Na Europa nórdica, para a determinação do assunto em ficção e tendo por base estudos com utilizadores, Pejtersen (1979) sugeriu as categorias “subject-matter”, “frame” (time, place, social environment, profession), “author’s intention/attitude” e “accessibility”. Andersson e Holst (1996) revisitaram este trabalho e apresentaram um modelo categorial com “phenomena”, “frame” e “author’s intention”. O “Tesaurus för indexering av skönlitteratur” (“Thesaurus for the indexing of fiction” (trad. ingl.), Jansson e Södervall, 1987) propõe um sistema elaborado de categorias: “setting (time, and place)”; “persons (development, social relations, and profession/occupation)”; e “subject (ideology, action, nature, and human body)”. Esta proposta inspirou projetos finlandeses (Kaunokki Finish Fiction Thasaurus, FinnONTO e Booksampo), que combinam diferentes fontes de dados com o conhecimento dos utilizadores (Saarti e Hypén, 2010; Hypén e Mäkelä, 2011). As categorias aqui indicadas são “genres”, “events, motives, and themes”, “actors”, “settings”, “times” e “other (technical, and typographical aspects)”.

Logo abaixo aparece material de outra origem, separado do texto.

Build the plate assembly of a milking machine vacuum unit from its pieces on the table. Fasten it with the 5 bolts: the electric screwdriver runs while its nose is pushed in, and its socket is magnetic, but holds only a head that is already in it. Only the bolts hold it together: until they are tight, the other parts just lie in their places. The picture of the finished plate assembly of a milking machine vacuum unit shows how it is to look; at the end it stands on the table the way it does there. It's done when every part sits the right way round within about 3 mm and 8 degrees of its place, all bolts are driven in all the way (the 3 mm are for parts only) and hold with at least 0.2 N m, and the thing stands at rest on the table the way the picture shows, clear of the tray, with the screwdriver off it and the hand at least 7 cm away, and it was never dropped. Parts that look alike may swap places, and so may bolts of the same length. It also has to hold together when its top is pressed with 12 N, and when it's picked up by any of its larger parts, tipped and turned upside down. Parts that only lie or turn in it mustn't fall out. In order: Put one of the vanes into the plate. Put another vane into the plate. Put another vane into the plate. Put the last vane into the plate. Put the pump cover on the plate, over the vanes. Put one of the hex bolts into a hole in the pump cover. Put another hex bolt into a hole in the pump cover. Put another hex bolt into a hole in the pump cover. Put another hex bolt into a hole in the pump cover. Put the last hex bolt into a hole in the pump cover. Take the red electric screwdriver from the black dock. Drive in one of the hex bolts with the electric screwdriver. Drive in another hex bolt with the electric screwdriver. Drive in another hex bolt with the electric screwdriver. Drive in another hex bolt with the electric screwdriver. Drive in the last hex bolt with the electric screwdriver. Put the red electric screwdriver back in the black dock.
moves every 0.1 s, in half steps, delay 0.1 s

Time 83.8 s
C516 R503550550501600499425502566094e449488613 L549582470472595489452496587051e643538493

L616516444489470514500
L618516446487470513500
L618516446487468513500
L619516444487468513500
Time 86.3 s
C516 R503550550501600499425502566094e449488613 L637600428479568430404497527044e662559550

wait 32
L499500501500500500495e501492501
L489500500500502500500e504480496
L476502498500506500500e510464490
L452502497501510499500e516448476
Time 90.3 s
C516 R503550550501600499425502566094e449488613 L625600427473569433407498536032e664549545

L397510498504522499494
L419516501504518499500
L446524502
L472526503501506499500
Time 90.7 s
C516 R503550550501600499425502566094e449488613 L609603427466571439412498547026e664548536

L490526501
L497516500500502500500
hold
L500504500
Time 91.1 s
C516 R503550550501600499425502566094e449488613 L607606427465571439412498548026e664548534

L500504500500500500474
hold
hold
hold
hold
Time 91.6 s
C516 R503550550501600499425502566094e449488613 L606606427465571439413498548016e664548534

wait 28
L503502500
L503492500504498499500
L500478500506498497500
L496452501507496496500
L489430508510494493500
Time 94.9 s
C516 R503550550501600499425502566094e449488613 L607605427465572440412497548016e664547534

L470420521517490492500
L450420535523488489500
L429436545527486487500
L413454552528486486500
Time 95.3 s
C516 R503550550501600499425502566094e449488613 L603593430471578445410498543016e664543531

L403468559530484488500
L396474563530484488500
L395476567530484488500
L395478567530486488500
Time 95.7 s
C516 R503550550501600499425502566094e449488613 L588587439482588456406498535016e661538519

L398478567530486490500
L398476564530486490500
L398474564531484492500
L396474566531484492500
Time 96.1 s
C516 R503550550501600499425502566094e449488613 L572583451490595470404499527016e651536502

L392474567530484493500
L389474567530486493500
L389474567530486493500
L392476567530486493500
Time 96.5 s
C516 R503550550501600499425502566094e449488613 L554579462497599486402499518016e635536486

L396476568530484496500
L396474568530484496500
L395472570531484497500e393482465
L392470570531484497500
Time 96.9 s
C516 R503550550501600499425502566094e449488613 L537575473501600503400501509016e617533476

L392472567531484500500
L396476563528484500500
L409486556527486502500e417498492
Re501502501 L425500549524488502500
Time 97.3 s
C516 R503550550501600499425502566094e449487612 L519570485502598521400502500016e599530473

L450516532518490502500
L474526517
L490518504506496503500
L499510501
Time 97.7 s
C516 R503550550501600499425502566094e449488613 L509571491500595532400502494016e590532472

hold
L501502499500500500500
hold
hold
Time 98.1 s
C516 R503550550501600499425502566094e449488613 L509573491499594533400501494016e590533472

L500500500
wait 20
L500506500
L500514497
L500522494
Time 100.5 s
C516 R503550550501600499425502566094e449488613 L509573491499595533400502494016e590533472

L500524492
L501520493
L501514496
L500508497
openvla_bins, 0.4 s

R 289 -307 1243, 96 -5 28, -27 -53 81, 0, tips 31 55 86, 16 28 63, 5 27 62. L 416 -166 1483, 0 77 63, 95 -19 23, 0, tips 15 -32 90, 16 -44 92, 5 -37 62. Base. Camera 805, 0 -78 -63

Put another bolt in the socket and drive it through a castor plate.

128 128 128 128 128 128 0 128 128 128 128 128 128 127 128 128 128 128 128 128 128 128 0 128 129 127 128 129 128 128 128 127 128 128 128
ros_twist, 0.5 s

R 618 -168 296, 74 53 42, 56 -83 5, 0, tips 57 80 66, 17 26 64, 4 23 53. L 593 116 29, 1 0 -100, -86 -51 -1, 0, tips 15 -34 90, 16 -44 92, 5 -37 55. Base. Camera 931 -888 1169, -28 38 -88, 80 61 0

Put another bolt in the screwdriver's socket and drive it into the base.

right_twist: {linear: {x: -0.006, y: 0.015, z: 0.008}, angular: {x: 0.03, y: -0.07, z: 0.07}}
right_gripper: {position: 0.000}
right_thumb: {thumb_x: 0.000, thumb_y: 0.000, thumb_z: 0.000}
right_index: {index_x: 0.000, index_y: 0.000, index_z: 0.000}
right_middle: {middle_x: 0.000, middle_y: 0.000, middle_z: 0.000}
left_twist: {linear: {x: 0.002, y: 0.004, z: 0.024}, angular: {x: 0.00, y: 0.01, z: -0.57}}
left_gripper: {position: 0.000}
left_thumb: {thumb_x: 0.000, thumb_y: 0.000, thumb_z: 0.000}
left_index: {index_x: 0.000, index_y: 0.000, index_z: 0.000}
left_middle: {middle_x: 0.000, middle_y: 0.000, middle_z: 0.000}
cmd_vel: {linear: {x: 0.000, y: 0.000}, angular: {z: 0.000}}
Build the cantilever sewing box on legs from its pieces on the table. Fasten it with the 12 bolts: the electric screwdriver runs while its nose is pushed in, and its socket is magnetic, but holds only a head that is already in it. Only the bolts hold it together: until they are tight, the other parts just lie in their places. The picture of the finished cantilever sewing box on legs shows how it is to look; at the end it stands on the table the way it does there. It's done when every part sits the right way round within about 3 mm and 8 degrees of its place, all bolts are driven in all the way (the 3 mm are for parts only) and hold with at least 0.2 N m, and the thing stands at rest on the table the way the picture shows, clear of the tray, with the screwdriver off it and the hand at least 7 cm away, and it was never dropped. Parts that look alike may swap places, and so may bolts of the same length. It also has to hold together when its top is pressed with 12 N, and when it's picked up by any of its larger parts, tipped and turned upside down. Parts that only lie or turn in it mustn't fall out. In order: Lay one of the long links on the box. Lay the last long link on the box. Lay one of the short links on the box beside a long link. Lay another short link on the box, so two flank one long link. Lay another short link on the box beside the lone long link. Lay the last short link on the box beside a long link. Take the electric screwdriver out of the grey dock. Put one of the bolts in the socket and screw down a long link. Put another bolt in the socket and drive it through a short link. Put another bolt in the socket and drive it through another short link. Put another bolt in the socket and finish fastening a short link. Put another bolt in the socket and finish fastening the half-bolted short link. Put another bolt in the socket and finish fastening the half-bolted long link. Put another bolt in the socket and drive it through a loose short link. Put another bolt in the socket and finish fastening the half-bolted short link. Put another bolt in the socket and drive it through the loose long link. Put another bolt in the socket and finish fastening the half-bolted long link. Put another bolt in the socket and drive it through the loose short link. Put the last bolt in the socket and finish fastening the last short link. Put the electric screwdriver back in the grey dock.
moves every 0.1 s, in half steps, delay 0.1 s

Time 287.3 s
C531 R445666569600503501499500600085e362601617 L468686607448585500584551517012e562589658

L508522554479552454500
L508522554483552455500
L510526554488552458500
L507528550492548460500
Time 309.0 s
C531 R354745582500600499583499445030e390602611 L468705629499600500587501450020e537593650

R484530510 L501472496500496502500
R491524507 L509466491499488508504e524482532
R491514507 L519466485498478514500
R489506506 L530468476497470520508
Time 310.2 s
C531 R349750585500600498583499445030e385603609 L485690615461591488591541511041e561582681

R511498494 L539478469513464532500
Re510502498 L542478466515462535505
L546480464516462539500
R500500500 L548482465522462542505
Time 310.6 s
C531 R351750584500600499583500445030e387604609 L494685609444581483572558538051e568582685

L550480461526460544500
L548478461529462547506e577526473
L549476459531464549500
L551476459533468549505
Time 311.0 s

Num enquadramento norte-americano, as “American Library Association’s Guidelines on Subject Access to Individual Works of Fiction, Drama, etc.” (ALA, 1990) propõem como categorias do assunto em ficção “form/ genre”, “persons”, “‘setting” e “topics”, bem como uma lista de palavras com mais de 20 páginas para os cabeçalhos de assunto da Library of Congress. Da sua investigação, Clare Beghtol (1994) concluiu que “characters”, “events”, “spaces” e “times” seriam as categorias fundamentais para a indexação por assunto de ficção, estando presentes na generalidade das propostas.
Mais recentemente e em contexto europeu, Alenka Šauperl (2012; 2013) propõe como categorias de assunto: “story”, “time frame”, “information about the author”, “genre”, “personal experience with reading” e “evaluation (awards, personal evaluation)”. Já Sara Fedeli (2015) aponta “genere”, “tempo”, “ambientazione”, “tema principale”, “personaggi” e “forma del documento” como tópicos presentes nas obras de cariz ficcional e solicitadas pelos utilizadores de bibliotecas.
No Brasil, o modelo para indexação de ficção MENTIF (Sabbag, 2017) apresenta quatro categorias (personagem, evento, espaço e tempo), à semelhança das já referidas no modelo de Beghtol.
Uma análise rápida permitirá concluir que existem categorias consensuais e sempre presentes, nomeadamente as que dizem respeito ao enquadramento espácio-temporal, e que outras há dependentes da teoria que as suporta e do contexto. Tal não será surpreendente se se tiver em conta que o assunto não se mostra algo único e universal (Campbell, 2000), podendo obter-se um entendimento diferente consoante a comunidade em causa (Pejtersen, 1979; Anderson e Pérez-Carballo, 2001). Daí que Saarti (2019) refira que a determinação do assunto em ficção é um processo contínuo, uma interação entre o texto do escritor, o leitor e o contexto histórico-social em causa.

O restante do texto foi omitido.